Dr. Adler: Sie sagen, sie nehmen in Ihrem Geschäfte lauter ge­lernte Lehrmädchen aus? Exp. Nr. 21: Tüchtige bekommt man nicht so leicht. Es wird immer inserirt:Tüchtige Kräfte werden aufgenommen".

Dr. Adler: Wie lange haben die gelernt, wenn sie zu Ihnen kommen? Exp. Nr. 21: Vier Jahre, wenn Sie die Kost haben, und

Dr. Adler: Ist das so schwer zu lernen? Exp. Nr. 21: Die müssen länger lernen, damit sie das abzahlen.

Dr. Adler: Die meisten bleiben also beim schlechten Lohn? Exp. Nr. 21: Wo viele Arbeiterinnen sind, werden die Mädel nie so aus­gebildet wie in kleineren Betrieben.

Dr. Adler: Kommt es vor, daß Mädchen sechs Jahre in einem Betriebe sind und nur fl. 5 bekommen? Exp. dir. 21: O ja, das ist aber ihre Schuld.

Vorsitzende: Wie war die Wohnung, wo Sie waren, und die Schlafstätte? Exp. Nr. 21: Es wurden sechs Sessel zusammengestellt und ein Strohsack daraufgelegt, und dort haben wir geschlafen.

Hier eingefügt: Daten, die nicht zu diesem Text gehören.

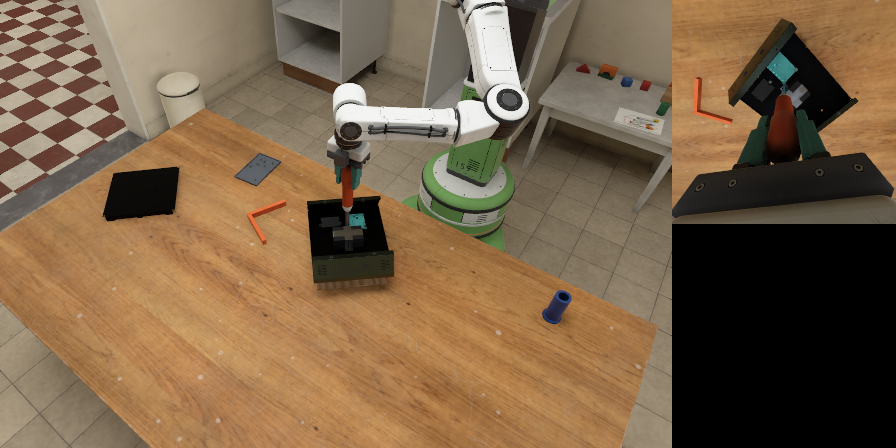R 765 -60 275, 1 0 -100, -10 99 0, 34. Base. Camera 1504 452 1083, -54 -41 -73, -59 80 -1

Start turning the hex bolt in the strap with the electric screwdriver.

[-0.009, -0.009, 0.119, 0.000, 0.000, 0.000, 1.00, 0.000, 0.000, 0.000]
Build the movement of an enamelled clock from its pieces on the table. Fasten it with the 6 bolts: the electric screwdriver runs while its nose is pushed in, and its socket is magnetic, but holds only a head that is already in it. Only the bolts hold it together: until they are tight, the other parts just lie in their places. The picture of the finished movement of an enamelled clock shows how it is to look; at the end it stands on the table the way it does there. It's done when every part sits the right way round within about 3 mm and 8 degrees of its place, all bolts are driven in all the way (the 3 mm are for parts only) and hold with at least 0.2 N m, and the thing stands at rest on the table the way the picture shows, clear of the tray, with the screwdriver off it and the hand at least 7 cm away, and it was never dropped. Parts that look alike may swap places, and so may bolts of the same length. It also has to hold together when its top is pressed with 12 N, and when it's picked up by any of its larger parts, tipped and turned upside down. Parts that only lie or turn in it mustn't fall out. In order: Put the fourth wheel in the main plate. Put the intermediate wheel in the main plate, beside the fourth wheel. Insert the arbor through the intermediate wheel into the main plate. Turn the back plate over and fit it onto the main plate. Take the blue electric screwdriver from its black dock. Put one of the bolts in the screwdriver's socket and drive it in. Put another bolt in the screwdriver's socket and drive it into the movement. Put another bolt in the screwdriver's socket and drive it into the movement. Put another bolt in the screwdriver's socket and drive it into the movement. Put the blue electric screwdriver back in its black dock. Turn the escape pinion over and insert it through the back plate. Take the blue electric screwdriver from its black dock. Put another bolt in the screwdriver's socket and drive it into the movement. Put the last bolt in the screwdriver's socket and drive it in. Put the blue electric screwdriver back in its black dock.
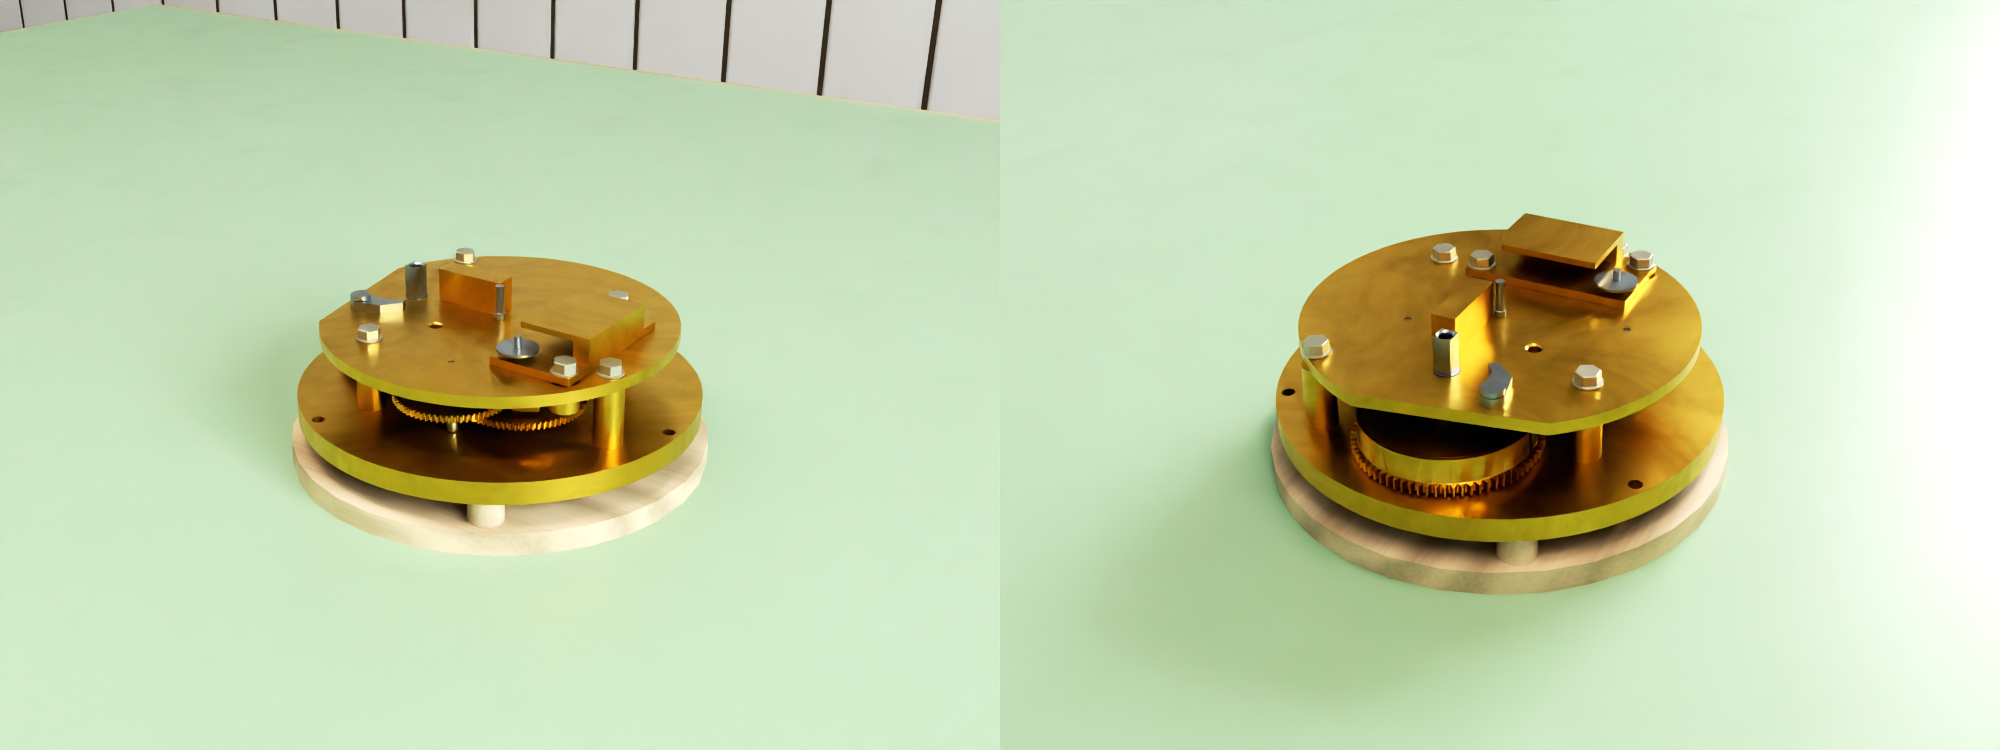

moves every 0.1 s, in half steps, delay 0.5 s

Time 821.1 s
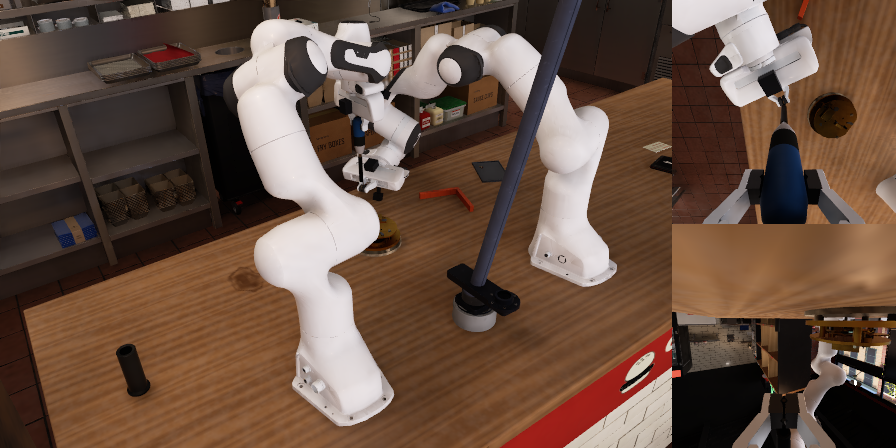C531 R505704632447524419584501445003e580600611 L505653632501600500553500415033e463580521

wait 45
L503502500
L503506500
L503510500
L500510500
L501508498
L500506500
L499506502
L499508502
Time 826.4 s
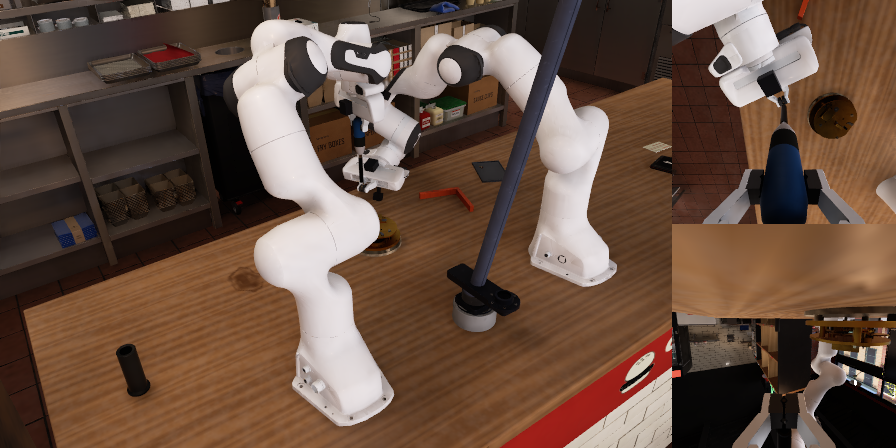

Vorsitzende: Nur Lehrmädchen oder auch Arbeiterinnen? Exp. Nr. 21: Auch Arbeiterinnen. Es waren zwei Betten, wo Alles hinein­gekommen ist. Es waren vielleicht drei oder vier Arbeiterinnen im Hause und etwa acht Lehrmädchen. Wir sind je zwei zusammengewesen, und das Bettgewand ist in zwei Betten hineingekommen. In anderen Betrieben ist mir das nicht vorgekommen. In Ober-St. Veit habe ich ein eigenes Zimmer gehabt, aber dort war ich ganz allein. Wo sonst Lehrmädchen in der Wohnung sind, ist es überall schlecht. Sie schlafen in einem Zimmer, und zwar im Arbeitszimmer.

Vorsitzende: Wie war sonst das Local? Exp. Nr. 21: Bei Tag und beim Auskehren ist gelüftet worden.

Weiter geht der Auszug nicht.